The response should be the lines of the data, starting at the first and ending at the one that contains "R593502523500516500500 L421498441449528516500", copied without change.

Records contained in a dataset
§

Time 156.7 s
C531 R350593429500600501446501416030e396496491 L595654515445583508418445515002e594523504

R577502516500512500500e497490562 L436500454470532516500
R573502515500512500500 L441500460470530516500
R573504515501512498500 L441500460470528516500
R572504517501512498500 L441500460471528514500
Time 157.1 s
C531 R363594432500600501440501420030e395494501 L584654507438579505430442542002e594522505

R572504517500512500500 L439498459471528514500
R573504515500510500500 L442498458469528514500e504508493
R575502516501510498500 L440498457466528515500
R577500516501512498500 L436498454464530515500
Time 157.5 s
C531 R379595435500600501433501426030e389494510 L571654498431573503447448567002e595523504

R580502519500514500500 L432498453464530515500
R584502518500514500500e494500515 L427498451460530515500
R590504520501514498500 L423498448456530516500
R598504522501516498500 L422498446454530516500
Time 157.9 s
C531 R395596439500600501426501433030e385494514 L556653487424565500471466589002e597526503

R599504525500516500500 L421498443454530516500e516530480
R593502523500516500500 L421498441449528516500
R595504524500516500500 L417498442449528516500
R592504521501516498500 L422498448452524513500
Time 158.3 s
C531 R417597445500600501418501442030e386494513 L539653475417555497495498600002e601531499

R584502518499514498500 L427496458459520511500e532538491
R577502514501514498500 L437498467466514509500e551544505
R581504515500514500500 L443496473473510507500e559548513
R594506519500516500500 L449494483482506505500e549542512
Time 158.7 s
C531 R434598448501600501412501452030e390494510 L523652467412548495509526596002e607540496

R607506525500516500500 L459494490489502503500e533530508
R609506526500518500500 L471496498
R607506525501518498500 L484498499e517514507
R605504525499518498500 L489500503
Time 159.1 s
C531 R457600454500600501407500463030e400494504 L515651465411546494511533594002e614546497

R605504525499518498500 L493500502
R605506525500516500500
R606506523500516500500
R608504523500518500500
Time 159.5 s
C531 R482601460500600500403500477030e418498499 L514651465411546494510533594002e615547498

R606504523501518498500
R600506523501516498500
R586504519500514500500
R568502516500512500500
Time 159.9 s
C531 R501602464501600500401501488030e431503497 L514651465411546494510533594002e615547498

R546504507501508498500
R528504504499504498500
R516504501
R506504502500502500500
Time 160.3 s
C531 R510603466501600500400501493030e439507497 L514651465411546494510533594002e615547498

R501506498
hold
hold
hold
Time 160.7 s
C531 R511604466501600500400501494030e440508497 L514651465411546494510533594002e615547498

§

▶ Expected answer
Time 156.7 s
C531 R350593429500600501446501416030e396496491 L595654515445583508418445515002e594523504

R577502516500512500500e497490562 L436500454470532516500
R573502515500512500500 L441500460470530516500
R573504515501512498500 L441500460470528516500
R572504517501512498500 L441500460471528514500
Time 157.1 s
C531 R363594432500600501440501420030e395494501 L584654507438579505430442542002e594522505

R572504517500512500500 L439498459471528514500
R573504515500510500500 L442498458469528514500e504508493
R575502516501510498500 L440498457466528515500
R577500516501512498500 L436498454464530515500
Time 157.5 s
C531 R379595435500600501433501426030e389494510 L571654498431573503447448567002e595523504

R580502519500514500500 L432498453464530515500
R584502518500514500500e494500515 L427498451460530515500
R590504520501514498500 L423498448456530516500
R598504522501516498500 L422498446454530516500
Time 157.9 s
C531 R395596439500600501426501433030e385494514 L556653487424565500471466589002e597526503

R599504525500516500500 L421498443454530516500e516530480
R593502523500516500500 L421498441449528516500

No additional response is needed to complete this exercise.